We’ve already said that a point sits on an infinity of lines and each line is represented by a particular a and b value. It’s not too hard to see that a point in x-y becomes a straight line in the a-b parameter space.

xy-to-ab

Let’s just check that, using the power of maths…

Say we take the point $(-2,4)$ . Substituting into $y = ax + b$ . We get $4 = -2a + b$ . And with a bit of rearranging, I hope you can see that we end up with $a = b/2 - 2$ , the equation of a straight line in a-b. And this works for every point.

Further, where two lines cross in a-b, their intersection (or intercept) represents a line in x-y that both x-y points are on. In some sense, when we go from x-y to a-b, points become lines and lines become points.

So, all we need to do is tranform points into the a-b parameter space and find the places where 5 or more a-b lines cross.

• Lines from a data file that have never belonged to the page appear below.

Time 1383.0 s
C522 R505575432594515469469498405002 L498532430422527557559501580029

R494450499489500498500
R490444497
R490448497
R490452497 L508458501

Those intersections will have a-b values that give us the lines in x-y space with 5 or more pixels on them.

This is the essence of the Hough transform - we tranform points into a parameter-space where they become lines and find and rank the intersections.

But hold on a second, while this gives us an intuition for the Hough transform, it’s hard to do in practice. Since the slope of a line can go to infinity, searching the a-b space for lines that cross isn’t really possible.

Thankfully, there’s another way to represent lines and another parameter space we can use that’s less problematic. Lines in x-y can also be represented by the equation: $\rho = x sin\theta + y cos\theta$ where $\rho$ is the distance from the origin to the closest point on the line and $\theta$ is the angle between the x-axis and that line.

rho-theta-line

And we can do the same ‘x-y to a-b’ trick that we did above. In the $\theta-\rho$ parameter-space, points also become lines, but this time they’re not straight, but rather each point traces a sinusoidal curve.

xy-to-rho-theta

By quantizing (ie. rounding) these parameters, we can create a bounded set of $(\theta,\rho)$ pairs for each point in the image, and those pairs that appear in 5 or more sets are our lines. This is much easier to search for intersections!

In practice, what we’ll do is build a set of $(\theta,\rho)$ pairs and accumulate into it over all the points, such that end up with a set of pairs and a count of the number of times each different point’s curves go through that pair.

Let’s look at some example code that might do this:

function houghTransform(pixels, threshold) {
  var hough = {};
  
  pixels.forEach(function(pixel) {
    for (var theta = 0; theta < 2 * Math.PI; theta += 0.05) {
      // Math.round is how we 'quantize' rho values
      var rho = Math.round(pixel.x * Math.cos(theta) + pixel.y * Math.sin(theta));
      if (rho > 0) {
        var key = theta.toString() + "," + rho.toString();
        if (hough[key] == undefined) {
          hough[key] = { theta: theta, rho: rho, count: 1 }
        } else {
          hough[key].count += 1
        }
      }
    }
  })
  
  return Object.values(hough).filter(function(tr) {
    return (tr.count > threshold)
  })
}

[imagine a demo using webcam here]

* I understand that ‘Hough’ is pronounced like ‘tough’. Which is a shame. If it were pronounced like ‘plough’, then we could make the alaska/jamaica joke:
  “How can I detect simple lines in an image?”
  “I don’t know, Hough?”
  “Well, that’s what I’m asking! Also, what is the SI unit of power?”
Admittedly, computer vision experts probably have better jokes than this.

Written on November 12, 2016